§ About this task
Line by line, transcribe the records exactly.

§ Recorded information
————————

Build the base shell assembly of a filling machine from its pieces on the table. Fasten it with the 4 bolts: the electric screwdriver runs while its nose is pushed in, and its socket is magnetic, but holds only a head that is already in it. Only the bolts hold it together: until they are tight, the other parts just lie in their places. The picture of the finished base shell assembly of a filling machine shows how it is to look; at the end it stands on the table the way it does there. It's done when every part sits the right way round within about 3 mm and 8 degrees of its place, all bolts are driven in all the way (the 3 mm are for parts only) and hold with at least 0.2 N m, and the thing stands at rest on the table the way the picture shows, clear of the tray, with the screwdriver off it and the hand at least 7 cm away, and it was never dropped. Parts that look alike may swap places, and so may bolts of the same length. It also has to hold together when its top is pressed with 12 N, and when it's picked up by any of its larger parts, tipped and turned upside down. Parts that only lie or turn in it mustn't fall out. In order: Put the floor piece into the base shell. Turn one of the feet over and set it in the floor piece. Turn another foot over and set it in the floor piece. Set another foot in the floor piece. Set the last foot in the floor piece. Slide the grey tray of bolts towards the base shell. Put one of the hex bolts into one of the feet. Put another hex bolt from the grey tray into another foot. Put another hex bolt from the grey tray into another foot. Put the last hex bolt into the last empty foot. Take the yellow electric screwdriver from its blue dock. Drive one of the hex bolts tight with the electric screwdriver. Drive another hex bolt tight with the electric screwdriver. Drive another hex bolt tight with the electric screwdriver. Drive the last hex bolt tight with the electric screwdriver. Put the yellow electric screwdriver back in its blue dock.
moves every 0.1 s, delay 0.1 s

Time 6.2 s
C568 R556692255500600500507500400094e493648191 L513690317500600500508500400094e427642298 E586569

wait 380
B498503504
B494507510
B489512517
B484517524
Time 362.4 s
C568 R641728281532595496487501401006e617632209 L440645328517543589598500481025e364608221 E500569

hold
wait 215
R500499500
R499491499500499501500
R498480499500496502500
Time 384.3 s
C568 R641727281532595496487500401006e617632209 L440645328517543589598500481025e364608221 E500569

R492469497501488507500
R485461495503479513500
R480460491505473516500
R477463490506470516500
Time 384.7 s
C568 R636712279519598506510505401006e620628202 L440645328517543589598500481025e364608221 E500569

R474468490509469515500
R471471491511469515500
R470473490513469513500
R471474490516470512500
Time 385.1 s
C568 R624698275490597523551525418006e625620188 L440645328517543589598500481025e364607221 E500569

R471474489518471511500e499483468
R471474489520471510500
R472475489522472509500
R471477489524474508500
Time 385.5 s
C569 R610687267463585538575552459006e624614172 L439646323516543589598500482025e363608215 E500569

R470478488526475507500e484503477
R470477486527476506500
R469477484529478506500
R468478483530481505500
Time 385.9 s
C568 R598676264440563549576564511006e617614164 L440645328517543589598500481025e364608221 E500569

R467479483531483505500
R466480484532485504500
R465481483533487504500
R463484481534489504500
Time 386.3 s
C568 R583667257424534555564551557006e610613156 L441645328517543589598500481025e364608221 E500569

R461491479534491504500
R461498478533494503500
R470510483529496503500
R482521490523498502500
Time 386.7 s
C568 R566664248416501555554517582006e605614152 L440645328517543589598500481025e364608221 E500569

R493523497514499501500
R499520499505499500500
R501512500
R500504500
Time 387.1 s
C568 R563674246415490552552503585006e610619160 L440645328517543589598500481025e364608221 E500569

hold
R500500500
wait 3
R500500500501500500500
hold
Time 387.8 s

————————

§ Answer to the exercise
Build the base shell assembly of a filling machine from its pieces on the table. Fasten it with the 4 bolts: the electric screwdriver runs while its nose is pushed in, and its socket is magnetic, but holds only a head that is already in it. Only the bolts hold it together: until they are tight, the other parts just lie in their places. The picture of the finished base shell assembly of a filling machine shows how it is to look; at the end it stands on the table the way it does there. It's done when every part sits the right way round within about 3 mm and 8 degrees of its place, all bolts are driven in all the way (the 3 mm are for parts only) and hold with at least 0.2 N m, and the thing stands at rest on the table the way the picture shows, clear of the tray, with the screwdriver off it and the hand at least 7 cm away, and it was never dropped. Parts that look alike may swap places, and so may bolts of the same length. It also has to hold together when its top is pressed with 12 N, and when it's picked up by any of its larger parts, tipped and turned upside down. Parts that only lie or turn in it mustn't fall out. In order: Put the floor piece into the base shell. Turn one of the feet over and set it in the floor piece. Turn another foot over and set it in the floor piece. Set another foot in the floor piece. Set the last foot in the floor piece. Slide the grey tray of bolts towards the base shell. Put one of the hex bolts into one of the feet. Put another hex bolt from the grey tray into another foot. Put another hex bolt from the grey tray into another foot. Put the last hex bolt into the last empty foot. Take the yellow electric screwdriver from its blue dock. Drive one of the hex bolts tight with the electric screwdriver. Drive another hex bolt tight with the electric screwdriver. Drive another hex bolt tight with the electric screwdriver. Drive the last hex bolt tight with the electric screwdriver. Put the yellow electric screwdriver back in its blue dock.
moves every 0.1 s, delay 0.1 s

Time 6.2 s
C568 R556692255500600500507500400094e493648191 L513690317500600500508500400094e427642298 E586569

wait 380
B498503504
B494507510
B489512517
B484517524
Time 362.4 s
C568 R641728281532595496487501401006e617632209 L440645328517543589598500481025e364608221 E500569

hold
wait 215
R500499500
R499491499500499501500
R498480499500496502500
Time 384.3 s
C568 R641727281532595496487500401006e617632209 L440645328517543589598500481025e364608221 E500569

R492469497501488507500
R485461495503479513500
R480460491505473516500
R477463490506470516500
Time 384.7 s
C568 R636712279519598506510505401006e620628202 L440645328517543589598500481025e364608221 E500569

R474468490509469515500
R471471491511469515500
R470473490513469513500
R471474490516470512500
Time 385.1 s
C568 R624698275490597523551525418006e625620188 L440645328517543589598500481025e364607221 E500569

R471474489518471511500e499483468
R471474489520471510500
R472475489522472509500
R471477489524474508500
Time 385.5 s
C569 R610687267463585538575552459006e624614172 L439646323516543589598500482025e363608215 E500569

R470478488526475507500e484503477
R470477486527476506500
R469477484529478506500
R468478483530481505500
Time 385.9 s
C568 R598676264440563549576564511006e617614164 L440645328517543589598500481025e364608221 E500569

R467479483531483505500
R466480484532485504500
R465481483533487504500
R463484481534489504500
Time 386.3 s
C568 R583667257424534555564551557006e610613156 L441645328517543589598500481025e364608221 E500569

R461491479534491504500
R461498478533494503500
R470510483529496503500
R482521490523498502500
Time 386.7 s
C568 R566664248416501555554517582006e605614152 L440645328517543589598500481025e364608221 E500569

R493523497514499501500
R499520499505499500500
R501512500
R500504500
Time 387.1 s
C568 R563674246415490552552503585006e610619160 L440645328517543589598500481025e364608221 E500569

hold
R500500500
wait 3
R500500500501500500500
hold
Time 387.8 s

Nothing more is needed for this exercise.